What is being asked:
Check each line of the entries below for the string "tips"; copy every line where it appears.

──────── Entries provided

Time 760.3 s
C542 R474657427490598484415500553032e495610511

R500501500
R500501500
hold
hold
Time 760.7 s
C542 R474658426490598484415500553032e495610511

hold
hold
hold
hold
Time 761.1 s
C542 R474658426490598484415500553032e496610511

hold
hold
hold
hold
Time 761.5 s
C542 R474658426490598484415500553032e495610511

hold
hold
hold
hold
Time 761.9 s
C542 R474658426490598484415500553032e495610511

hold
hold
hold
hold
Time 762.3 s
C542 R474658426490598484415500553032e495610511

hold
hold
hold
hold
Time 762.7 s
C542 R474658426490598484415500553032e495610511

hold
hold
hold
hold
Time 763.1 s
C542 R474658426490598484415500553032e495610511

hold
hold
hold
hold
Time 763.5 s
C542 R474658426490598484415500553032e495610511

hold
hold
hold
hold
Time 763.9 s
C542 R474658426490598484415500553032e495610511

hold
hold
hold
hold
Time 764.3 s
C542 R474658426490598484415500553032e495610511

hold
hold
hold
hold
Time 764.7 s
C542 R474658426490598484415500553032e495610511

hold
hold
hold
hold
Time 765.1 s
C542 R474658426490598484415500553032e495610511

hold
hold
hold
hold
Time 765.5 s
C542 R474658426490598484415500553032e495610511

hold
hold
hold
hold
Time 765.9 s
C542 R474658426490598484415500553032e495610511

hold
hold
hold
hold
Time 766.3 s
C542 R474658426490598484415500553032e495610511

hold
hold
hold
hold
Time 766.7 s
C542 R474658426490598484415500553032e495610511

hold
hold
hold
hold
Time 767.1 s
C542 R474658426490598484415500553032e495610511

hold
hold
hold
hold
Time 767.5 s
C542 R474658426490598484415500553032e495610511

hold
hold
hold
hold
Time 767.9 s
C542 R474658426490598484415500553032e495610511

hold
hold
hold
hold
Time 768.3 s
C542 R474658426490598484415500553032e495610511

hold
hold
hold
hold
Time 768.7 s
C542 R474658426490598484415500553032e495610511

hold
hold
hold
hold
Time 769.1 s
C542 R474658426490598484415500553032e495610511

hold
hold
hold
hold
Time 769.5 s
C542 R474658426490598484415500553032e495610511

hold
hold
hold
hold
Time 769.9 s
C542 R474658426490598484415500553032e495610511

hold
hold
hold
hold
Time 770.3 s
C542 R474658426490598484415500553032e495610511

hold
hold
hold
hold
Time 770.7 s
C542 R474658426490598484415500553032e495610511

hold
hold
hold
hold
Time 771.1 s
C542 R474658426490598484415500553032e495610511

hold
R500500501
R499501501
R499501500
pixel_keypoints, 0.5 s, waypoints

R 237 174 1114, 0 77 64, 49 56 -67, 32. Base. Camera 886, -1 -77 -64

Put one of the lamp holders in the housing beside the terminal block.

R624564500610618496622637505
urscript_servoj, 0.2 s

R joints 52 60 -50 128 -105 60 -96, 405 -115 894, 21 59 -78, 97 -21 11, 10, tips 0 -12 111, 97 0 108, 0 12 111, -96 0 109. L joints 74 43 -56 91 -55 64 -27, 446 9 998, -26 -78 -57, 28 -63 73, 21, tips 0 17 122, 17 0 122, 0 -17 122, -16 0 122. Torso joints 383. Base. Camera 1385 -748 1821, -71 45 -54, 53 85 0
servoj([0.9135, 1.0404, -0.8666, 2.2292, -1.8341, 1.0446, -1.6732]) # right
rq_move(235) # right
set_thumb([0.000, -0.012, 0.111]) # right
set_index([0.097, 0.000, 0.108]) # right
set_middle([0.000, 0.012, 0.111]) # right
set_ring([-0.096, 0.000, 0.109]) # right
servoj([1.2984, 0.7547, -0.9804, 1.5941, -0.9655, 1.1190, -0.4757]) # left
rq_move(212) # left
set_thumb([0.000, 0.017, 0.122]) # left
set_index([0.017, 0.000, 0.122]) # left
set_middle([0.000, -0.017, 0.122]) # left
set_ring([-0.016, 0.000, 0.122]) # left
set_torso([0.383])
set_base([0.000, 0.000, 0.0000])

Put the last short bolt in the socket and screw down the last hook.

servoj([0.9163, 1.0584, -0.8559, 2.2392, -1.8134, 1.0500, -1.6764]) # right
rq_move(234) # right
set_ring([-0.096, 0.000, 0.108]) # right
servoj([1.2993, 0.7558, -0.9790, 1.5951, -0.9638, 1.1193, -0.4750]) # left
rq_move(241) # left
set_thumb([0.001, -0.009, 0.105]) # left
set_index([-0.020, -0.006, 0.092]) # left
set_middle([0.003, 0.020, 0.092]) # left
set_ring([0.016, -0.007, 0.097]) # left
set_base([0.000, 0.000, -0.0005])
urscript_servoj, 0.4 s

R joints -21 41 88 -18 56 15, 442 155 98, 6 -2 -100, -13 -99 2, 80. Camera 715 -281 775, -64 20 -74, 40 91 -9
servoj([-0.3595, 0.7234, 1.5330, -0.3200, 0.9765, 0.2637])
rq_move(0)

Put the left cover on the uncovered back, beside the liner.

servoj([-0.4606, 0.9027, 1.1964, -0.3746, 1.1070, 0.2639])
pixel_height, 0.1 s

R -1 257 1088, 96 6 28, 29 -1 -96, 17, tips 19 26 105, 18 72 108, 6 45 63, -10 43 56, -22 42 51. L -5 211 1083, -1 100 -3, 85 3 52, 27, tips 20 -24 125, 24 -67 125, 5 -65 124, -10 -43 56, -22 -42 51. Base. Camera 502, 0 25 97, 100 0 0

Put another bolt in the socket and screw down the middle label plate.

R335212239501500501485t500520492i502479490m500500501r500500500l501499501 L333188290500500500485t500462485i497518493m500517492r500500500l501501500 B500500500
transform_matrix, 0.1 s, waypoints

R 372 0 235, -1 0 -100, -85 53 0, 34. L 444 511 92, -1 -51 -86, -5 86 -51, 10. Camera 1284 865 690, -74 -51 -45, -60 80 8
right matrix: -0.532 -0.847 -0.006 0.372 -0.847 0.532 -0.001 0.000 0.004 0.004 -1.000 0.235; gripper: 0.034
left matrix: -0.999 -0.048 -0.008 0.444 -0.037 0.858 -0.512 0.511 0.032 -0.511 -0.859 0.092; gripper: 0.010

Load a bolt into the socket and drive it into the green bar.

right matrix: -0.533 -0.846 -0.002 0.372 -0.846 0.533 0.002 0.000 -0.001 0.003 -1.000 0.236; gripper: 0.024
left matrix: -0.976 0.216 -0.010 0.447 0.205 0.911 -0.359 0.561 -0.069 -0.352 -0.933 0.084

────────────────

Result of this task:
R joints 52 60 -50 128 -105 60 -96, 405 -115 894, 21 59 -78, 97 -21 11, 10, tips 0 -12 111, 97 0 108, 0 12 111, -96 0 109. L joints 74 43 -56 91 -55 64 -27, 446 9 998, -26 -78 -57, 28 -63 73, 21, tips 0 17 122, 17 0 122, 0 -17 122, -16 0 122. Torso joints 383. Base. Camera 1385 -748 1821, -71 45 -54, 53 85 0
R -1 257 1088, 96 6 28, 29 -1 -96, 17, tips 19 26 105, 18 72 108, 6 45 63, -10 43 56, -22 42 51. L -5 211 1083, -1 100 -3, 85 3 52, 27, tips 20 -24 125, 24 -67 125, 5 -65 124, -10 -43 56, -22 -42 51. Base. Camera 502, 0 25 97, 100 0 0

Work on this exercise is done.